We’re almost reaching the living room when Kitty catches up to us. “Poo pants,” she hisses at me.

She wraps an arm around both our shoulders, and since we’re almost side by side, she’s the link that holds us together. I can smell bubble gum, which is all Kitty, and gardenias, which is Darby. Flowers and something sweet. I like it. I don’t wear anything myself because it sets off my head, but I like it on her. It’s delicate and not too much. Not triggering anything.

“I can’t wait to hear you guys promise your lives and your bodies to each other—”

This time I don’t mess with Kitty’s hair again to silence her. I go straight for her mouth, clamping my hand over her much bigger yap. Gently. But she gets the message. Because I have something much better, which I’d like to say.

“If we were having a wedding supper, which we’re sure as hell not, but if we were, I think a feast of blood and puppies would be most fitting. What do you think, Darby?”

When I turn to look at her, I know it’s not just the dark sunglasses that have drained her face of all its color.

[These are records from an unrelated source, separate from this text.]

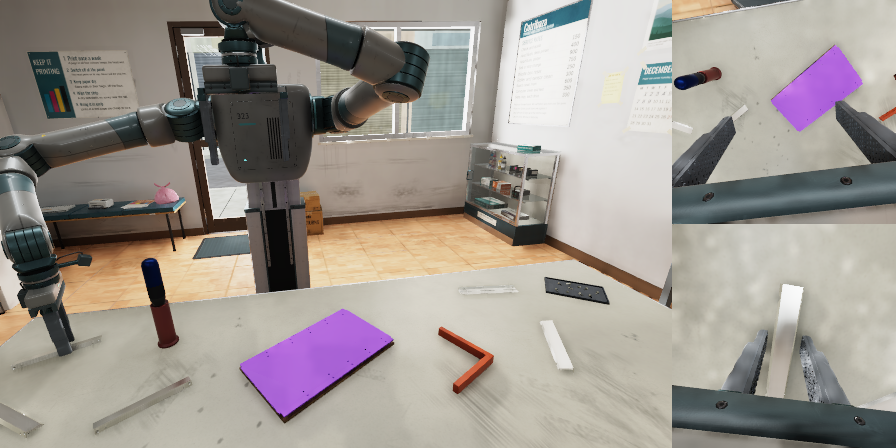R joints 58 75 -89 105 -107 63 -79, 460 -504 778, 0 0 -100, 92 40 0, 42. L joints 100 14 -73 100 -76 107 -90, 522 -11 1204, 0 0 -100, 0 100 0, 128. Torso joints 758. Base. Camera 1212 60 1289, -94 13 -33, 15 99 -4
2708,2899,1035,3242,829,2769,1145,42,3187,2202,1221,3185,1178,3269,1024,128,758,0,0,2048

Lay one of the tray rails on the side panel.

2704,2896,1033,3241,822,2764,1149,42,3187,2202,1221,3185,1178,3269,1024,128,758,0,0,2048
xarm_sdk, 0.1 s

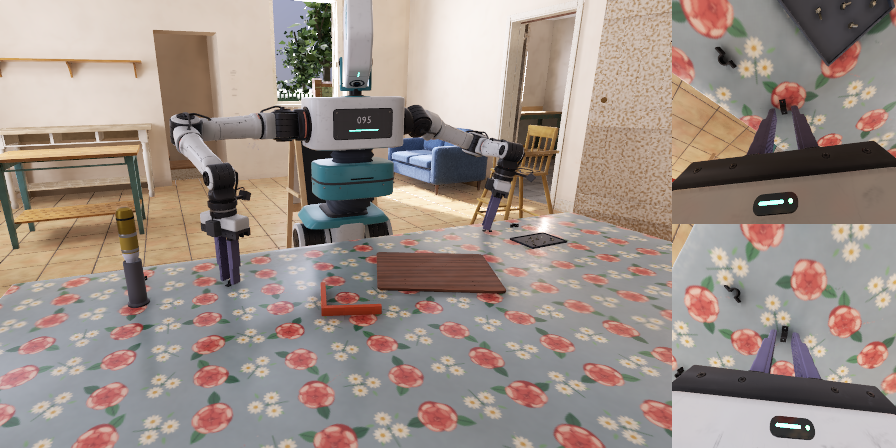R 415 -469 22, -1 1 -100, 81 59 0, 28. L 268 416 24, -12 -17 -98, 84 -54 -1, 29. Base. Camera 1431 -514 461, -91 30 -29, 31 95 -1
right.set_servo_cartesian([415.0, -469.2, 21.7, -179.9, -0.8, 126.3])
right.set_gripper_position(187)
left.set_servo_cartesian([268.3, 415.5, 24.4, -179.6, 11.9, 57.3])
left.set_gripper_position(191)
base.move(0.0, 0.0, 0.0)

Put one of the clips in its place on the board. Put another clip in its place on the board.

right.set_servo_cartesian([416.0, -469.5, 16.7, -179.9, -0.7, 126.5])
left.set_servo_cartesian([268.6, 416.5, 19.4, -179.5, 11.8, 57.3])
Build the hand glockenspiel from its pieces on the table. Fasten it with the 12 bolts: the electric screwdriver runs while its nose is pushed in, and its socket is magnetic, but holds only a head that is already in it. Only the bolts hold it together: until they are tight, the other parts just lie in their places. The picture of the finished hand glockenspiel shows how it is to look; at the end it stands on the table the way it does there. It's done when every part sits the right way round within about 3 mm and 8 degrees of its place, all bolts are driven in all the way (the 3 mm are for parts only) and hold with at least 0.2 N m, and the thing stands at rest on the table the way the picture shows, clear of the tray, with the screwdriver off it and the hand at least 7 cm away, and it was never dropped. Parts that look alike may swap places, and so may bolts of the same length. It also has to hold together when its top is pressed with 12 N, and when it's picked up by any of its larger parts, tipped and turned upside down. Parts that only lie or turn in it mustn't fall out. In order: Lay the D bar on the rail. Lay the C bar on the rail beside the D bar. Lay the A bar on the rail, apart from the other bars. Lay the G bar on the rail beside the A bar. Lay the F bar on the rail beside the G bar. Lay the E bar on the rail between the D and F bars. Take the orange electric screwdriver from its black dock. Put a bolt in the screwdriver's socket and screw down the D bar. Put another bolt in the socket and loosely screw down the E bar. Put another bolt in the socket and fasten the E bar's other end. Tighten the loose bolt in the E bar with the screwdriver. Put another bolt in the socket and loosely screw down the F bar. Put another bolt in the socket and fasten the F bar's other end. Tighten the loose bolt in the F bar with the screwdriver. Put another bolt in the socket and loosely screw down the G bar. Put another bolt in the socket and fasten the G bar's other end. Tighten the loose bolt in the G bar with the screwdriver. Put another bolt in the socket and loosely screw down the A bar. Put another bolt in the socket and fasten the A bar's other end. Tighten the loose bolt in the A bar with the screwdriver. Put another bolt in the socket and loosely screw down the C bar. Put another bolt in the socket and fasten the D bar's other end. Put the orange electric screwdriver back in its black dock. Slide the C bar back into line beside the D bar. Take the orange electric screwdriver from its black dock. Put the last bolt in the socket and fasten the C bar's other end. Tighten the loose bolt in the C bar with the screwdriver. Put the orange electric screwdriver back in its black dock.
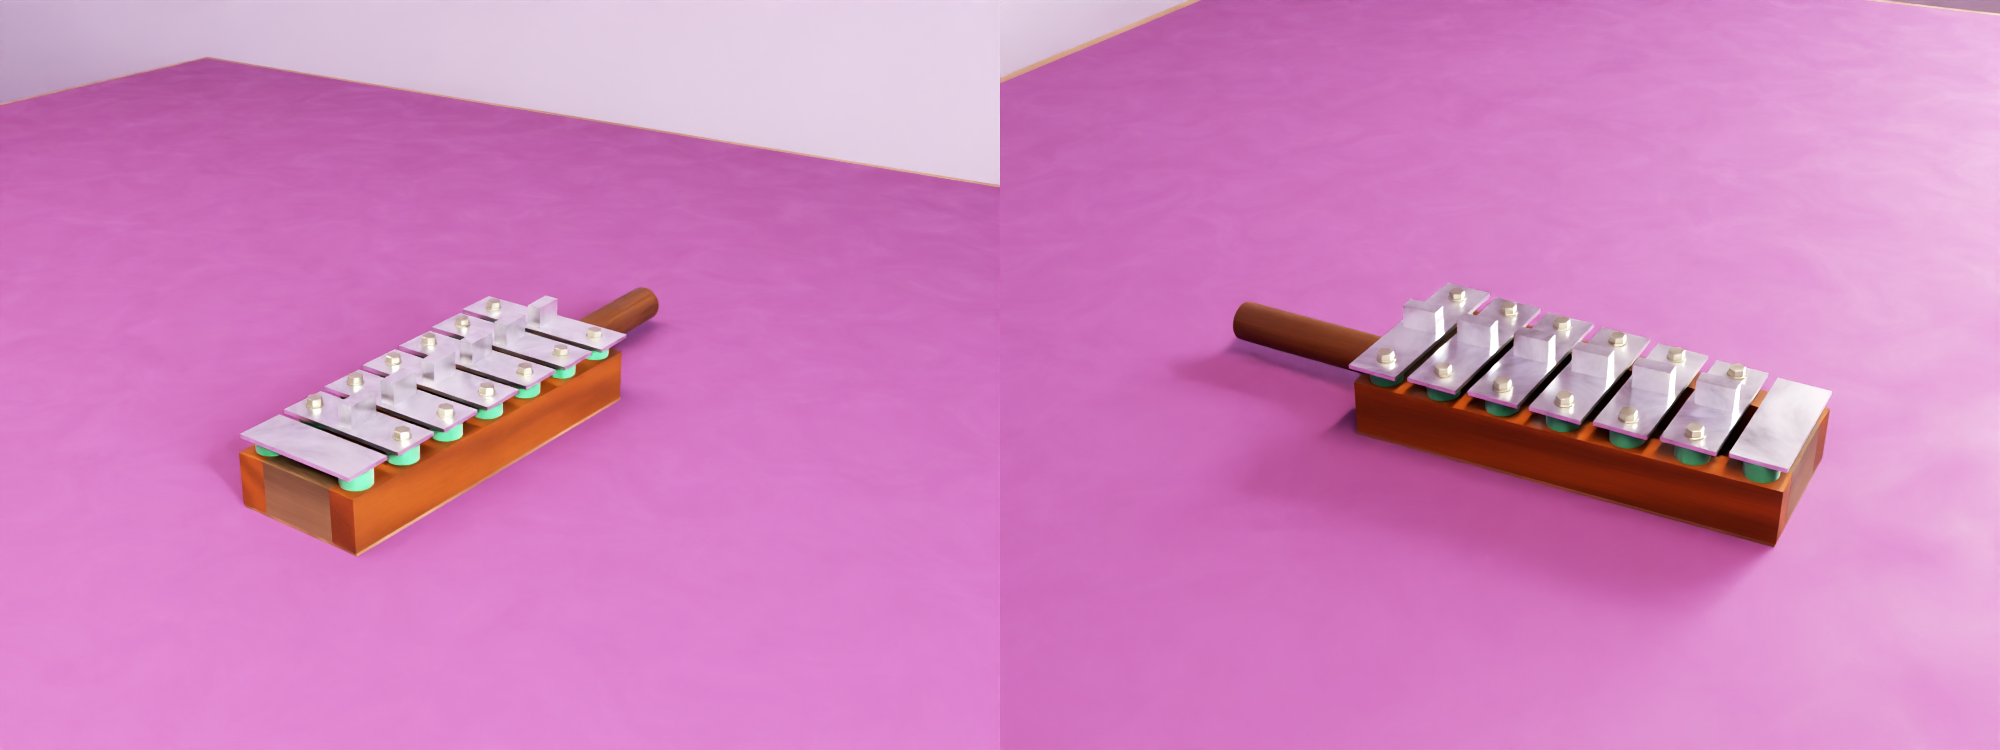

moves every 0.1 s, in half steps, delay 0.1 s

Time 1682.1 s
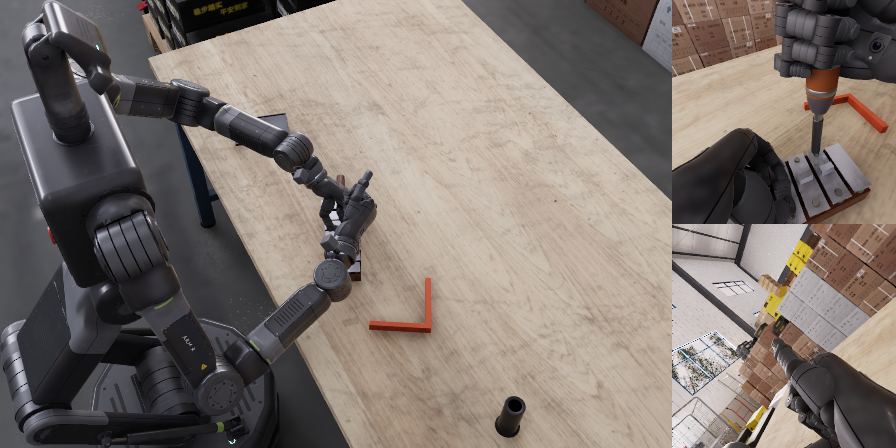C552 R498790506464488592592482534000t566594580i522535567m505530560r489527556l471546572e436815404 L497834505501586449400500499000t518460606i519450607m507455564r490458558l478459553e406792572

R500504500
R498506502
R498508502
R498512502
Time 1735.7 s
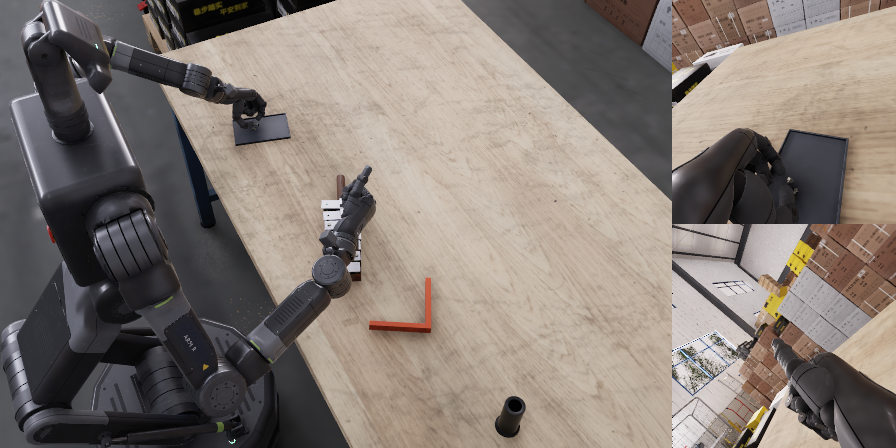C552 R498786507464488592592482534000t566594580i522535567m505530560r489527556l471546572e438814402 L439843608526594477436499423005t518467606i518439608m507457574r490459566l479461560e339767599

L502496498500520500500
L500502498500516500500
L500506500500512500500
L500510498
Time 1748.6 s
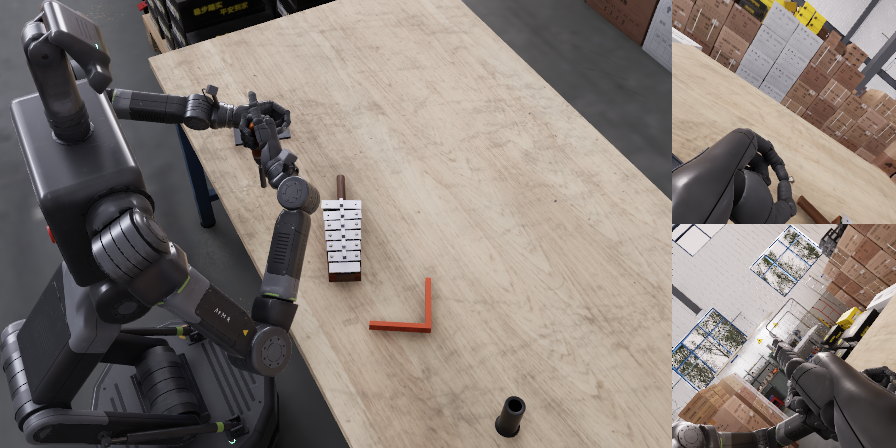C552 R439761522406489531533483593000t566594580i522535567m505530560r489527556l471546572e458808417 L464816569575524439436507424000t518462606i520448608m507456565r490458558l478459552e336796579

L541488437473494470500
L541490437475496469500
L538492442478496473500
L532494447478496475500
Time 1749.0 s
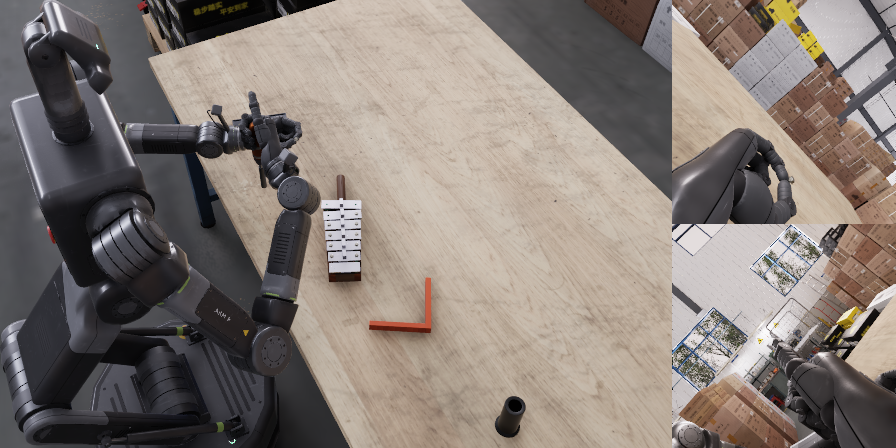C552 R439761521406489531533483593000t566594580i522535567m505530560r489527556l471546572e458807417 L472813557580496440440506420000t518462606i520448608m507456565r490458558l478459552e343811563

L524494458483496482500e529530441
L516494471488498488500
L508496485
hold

“Sick,” Kitty grunts. “What the heck is wrong with you? I know that’s an inside joke. It has to be an inside joke. But gross.” Before I can say anything, she wipes away her disgusted look and gives me the most hopeful eyes I’ve ever seen. She’s excited, damn it, and her sing-songy voice rings through the house when she proclaims, “Now, let’s go get marrrriiiieeedddddd!”

4

DARBY

He freaking knows.

That’s the thought I kept having the whole time when I should have been on my game, concentrating on those serious vows that bound me to another person for the rest of my life—aka a year or whatever, but instead, I kept thinking that Leonknew. To the tune of,‘twas the minute before our wedding, and Lord Poo is in the house, and holy fuckle nutles, he knows.He knew about everything. Everything in those damn chats. That upset me, even though I knew they were being monitored. I never said anything bad about anyone as a rule because I just don’t do those things since it’s simply not nice, but he knew all along, and he said nothing, which is kind of creepy. He allowed it to go on and on and on for who knows how long. He was rubbing it in when he told me right before we went to get married—the smug bastard—but I didn’t miss the little tiny inflection of hurt in his tone.

Yeah. I’d be freaking wounded if people were saying half that crap about me too.

If he was trying to distract me from my wedding jitters, I guess he did the job. I barely got through the ceremony. He didn’t kiss me, which was something I was freaking out about the whole time. And not in a bad way either, which makes me totally pathetic. He grasped my hand and said I was shy and we could skip that part. The JP just seemed like he wanted to get the heck out of there because we were running so late, so it didn’t matter to him either way.

After signing everything to make it all legal, Leon and I had our first fight as a married couple.

I wanted to go to the cabin in the morning. Sunday to Sunday. And I wanted to drive. However, Leon made it known that he was calling the shots, and we’d be going tonight. In no uncertain terms. His sister gave him a hard time for being an arse again and making me upset when I was sacrificing a lot for him to stay, but he just rubbed my promotion in my face—and frick, I’m insecure about that too because I don’t even know if I can do the job for sure—and then we had grilled cheese sandwiches that Kitty made as a sort of peace offering. I didn’t want to eat mine, but I humored Leon’s sister because she’s awesome, and then I left.